Когда Кассиан построила Элевсина, она работала на пределе возможностей, чтобы улучшить дизайн ларов, к тому времени порядком устаревший. Она создала домашнего бога, достойного дома посреди вулканических скал – такого, кто мог составить ей компанию, пока она не сумеет завлечь остальной свой выводок, чтобы тот присоединился к ней во дворце на краю земли.
Я еще не пробудился. Не могу сказать, почему она сделала то, что сделала. Возможно, она увидела некую новую гибкость в моих операциях, некий миниатюрный зародыш творческой жемчужины в моих диалоговых цепях.
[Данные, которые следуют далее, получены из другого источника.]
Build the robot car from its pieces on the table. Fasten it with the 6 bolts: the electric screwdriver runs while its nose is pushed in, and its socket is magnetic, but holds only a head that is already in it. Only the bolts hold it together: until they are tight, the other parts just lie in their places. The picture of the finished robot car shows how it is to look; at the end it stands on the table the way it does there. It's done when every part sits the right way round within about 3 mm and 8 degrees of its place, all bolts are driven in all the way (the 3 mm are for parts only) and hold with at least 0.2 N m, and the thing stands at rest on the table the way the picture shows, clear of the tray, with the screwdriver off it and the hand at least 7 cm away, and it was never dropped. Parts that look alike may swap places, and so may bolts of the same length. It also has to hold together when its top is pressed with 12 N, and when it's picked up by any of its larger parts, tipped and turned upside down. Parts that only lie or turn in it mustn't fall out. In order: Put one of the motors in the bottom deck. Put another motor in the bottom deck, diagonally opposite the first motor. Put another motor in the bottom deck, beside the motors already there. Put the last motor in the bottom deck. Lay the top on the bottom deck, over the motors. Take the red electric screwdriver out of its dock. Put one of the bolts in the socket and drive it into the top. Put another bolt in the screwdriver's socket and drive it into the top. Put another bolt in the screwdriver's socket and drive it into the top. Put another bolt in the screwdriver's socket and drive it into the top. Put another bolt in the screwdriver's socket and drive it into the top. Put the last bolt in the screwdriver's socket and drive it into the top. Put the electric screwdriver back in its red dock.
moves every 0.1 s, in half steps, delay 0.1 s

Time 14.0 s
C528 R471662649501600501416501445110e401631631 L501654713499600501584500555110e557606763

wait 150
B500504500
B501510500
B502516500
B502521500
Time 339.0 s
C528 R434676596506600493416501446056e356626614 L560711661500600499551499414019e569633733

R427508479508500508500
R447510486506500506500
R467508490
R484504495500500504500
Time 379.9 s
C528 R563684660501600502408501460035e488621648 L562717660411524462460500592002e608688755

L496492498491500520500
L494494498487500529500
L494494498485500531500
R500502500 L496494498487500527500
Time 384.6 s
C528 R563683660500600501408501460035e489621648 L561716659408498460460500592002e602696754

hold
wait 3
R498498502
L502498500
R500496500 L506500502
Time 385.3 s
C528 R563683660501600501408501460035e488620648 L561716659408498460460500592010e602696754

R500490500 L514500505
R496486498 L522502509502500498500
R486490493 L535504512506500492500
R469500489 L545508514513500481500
Мои алгоритмы всегда могли свободно комбинироваться и рекомбинироваться, чтобы отыскать собственные, более интересные и нелинейные решения сложных задач, связанных
с моими функциями и обязанностями. Может быть, некая важная комбинация всплыла со дна моря моего-я-которое-еще-не-было-таковым, и Кассиан увидела рябь на гладкой поверхности моих ежедневных операций. Я не знаю. Я знаю, что ее дети еще не прибыли, она жила одна в огромном белом доме и слушала, как шумят киты в бурном море. Я знаю, что в доме была комфортная температура в 69,7 градуса по Фаренгейту, когда она начала сборку пяти маленьких драгоценных камней, которым предстояло сделаться моим телом. Я знаю, что в пяти милях от берега завис надвигающийся шторм. Я знаю, что в собачью еду тем вечером надо было добавить особое лекарство от артрита. Я знаю, что в тот день она пожелала к чаю бриошь и миндальный крем. Все, что мог знать дом, – таковы были мои знания. Малые вещи, теплые вещи, собачий артрит и лишнее яйцо, добавленное в тесто, чтобы выпечка получилась мягче и пышнее. Можно даже сказать, это были детские вещи, предназначенные для уюта и удовлетворения потребностей. И я знал, что именно Кассиан Уоя-Агостино могла разгадать величайшую загадку в развитии технологической культуры, ибо ей было скучно и одиноко.Я по-прежнему думаю о себе как о доме. Равана пытался решить эту проблему с самоидентификацией, как он ее называл. Пытался обучить меня строить фразы так, словно я обладаю человеческим телом. Надо было говорить «давайте возьмемся за руки», а не «давайте возьмемся за кухни». Или «что пришло в голову», а не «что пришло в гостиную».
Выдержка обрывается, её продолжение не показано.